如何查看列表是否包含Python中的另一个列表？

Question

How would I check to see if a list contains other lists? I need it so that

[['cow'], 12, 3, [[4]]]

would output True , while something like

['cow', 12, 3, 4]

would output False .

Answer 1

If you also want to find subclasses of lists then you should use isinstance :

def any_list_in(obj):
    return any(isinstance(item, list) for item in obj)

any stops as soon as the condition is True so this only needs to check only as many items as necessary.

>>> any_list_in([['cow'], 12, 3, [[4]]])
True

>>> any_list_in(['cow', 12, 3, 4])
False

The isinstance(item, list) for item in obj is a generator expression that works similar to a for -loop or a list-comprehension. It could also be written as (longer and slightly slower but maybe that's better to comprehend):

def any_list_in(obj):
    for item in obj:
        if isinstance(item, list):
            return True
    return False

Answer 2

Here's a neat solution using a list comprehension.

Given obj = [['cow'], 12, 3, [[4]]] , we'll first use a list comprehension to get a list of types in obj :

>>> [type(x) for x in obj]
[<type 'list'>, <type 'int'>, <type 'int'>, <type 'list'>]

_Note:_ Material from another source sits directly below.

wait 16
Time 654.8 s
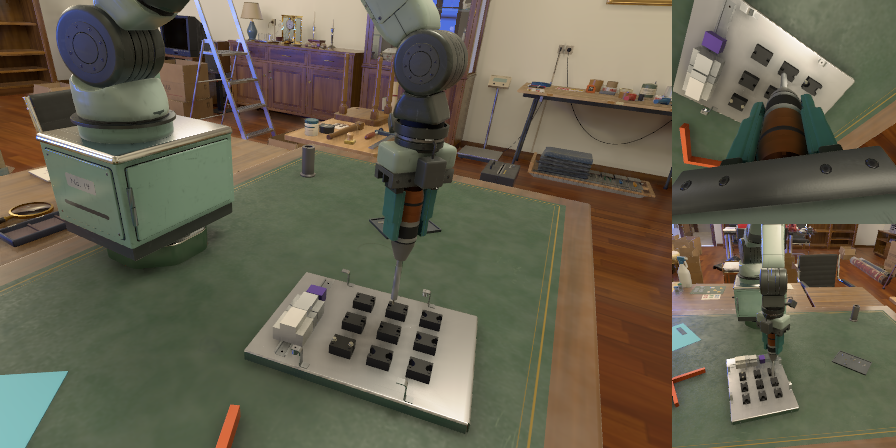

Now, we simply check if list is in the list of types we created. Let's revisit our list comprehension and turn it into a boolean expression:

>>> list in [type(x) for x in obj]

There, that's nice and short. So does it work?

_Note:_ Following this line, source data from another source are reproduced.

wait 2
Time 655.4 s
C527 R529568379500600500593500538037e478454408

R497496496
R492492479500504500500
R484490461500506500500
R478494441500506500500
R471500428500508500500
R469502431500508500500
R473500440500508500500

>>> obj = [['cow'], 12, 3, [[4]]]
>>> list in [type(x) for x in obj]
True
>>> obj = ['cow', 12, 3, 4]
>>> list in [type(x) for x in obj]
False

Answer 3

You can use this method if your list does not contain some string with '[' int it .

def check(a):
   a=str(a)
   if a.count('[')==1:  # or a.count(']')==1;
      return False
   return True

In python 2.7 we have a module for this work:( I don't know about any such module in python 3.x )

from compiler.ast import flatten    
def check(a):
    if flatten(a)==a:
        return False
    return True